In vivo pharmacokinetic study

The pharmacokinetic parameters of LX (Table 5) were determined after oral administration of LX tablets or S-SMEDDS to Wister rats. Figure 12 shows the change in mean plasma concentration of LX after oral administration of preparations in rats. The total plasma concentrations of drug in S-SMEDDS were higher than those in LX powder. In particular, the initial plasma concentrations of LX in S-SMEDDS were significantly higher than those in LX tablets (p < 0.05). The S-SMEDDS gave significantly higher AUC and greater C_max of LX than did commercial LX tablets (p < 0.05). However, the T_max of LX S-SMEDDS was in advance apparently. Calculated by AUC_0−∞, the relative bioavailability of LX S-SMEDDS was 151.69 ± 15.32%. These results indicated that LX S-SMEDDS significantly improved the bioavailability. In the present research, the superior performance of S-SMEDDS may be attributed to the following factors: (1) larger surface area provided by the fine emulsion droplets, (2) improved diffusion of the fine emulsion droplets, and (3) increased mucosal permeability due to surfactants. Our results suggested that the S--SMEDDS was as a solid form of the liquid SMEDDS kept promising for industrialization (Elnaggar et al., 2009; Shweta et al., 2011).

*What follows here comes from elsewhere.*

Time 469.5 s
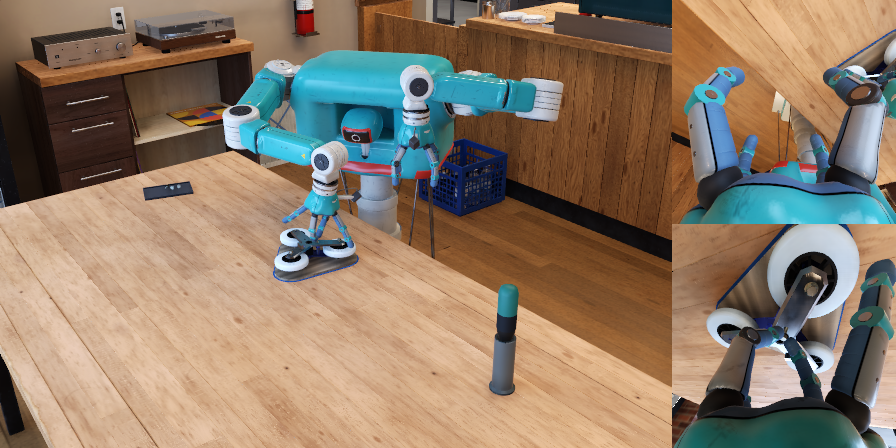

Figure 12. Plasma profiles of LX commercial tablets and S-SMEDDS (n = 6).

Table 5. Pharmacokinetic parameters of LX S-SMEDDS and LX tables in rats.

Parameter	Commercial tablets	LX S-SMEDDS
T1/2 (h)	5.66 ± 3.43	5.73 ± 2.61
Tmax (h)	2.5 ± 0.4	1.8 ± 0.5
Cmax (ng mL^−1)	1065.91 ± 224.90	1855.22 ± 748.25
AUC0−t (ng mL^−1·h)	5316.35 ± 323.62	7758.07 ± 241.57
AUC0−∞ (ng·mL^−1·h)	5377.189 ± 1102.32	8156.61 ± 1804.09

Conclusions

In the present study, a new solid formulation was successfully designed, employing a lyophilized self-emulsifying powder system. In vitro dissolution testing demonstrated a marked improvement in dissolution behavior of LX S-SMEDDS through self-emulsification in aqueous media. The DSC analysis suggested that LX in the S-SMEDDS may be in the amorphous state. Also the LX S-SMEDDS showed a significant increase in the bioavailability of LX compared with the LX commercial tablets. Above all, this solid self-emulsifying system may provide a worthy oral solid dosage form for poorly water-soluble drug LX.

Declaration of interest

This work was supported by the Joint Specialized Research Fund for the Doctoral Program of Higher Education, MOE & Department of Education of Liaoning Province (20102134120002), State Key Laboratory of Long-acting and Targeting Drug Delivery System, and the special construction projects fund which belongs to “Taishan Scholar-Pharmacy Specially Recruited Experts”.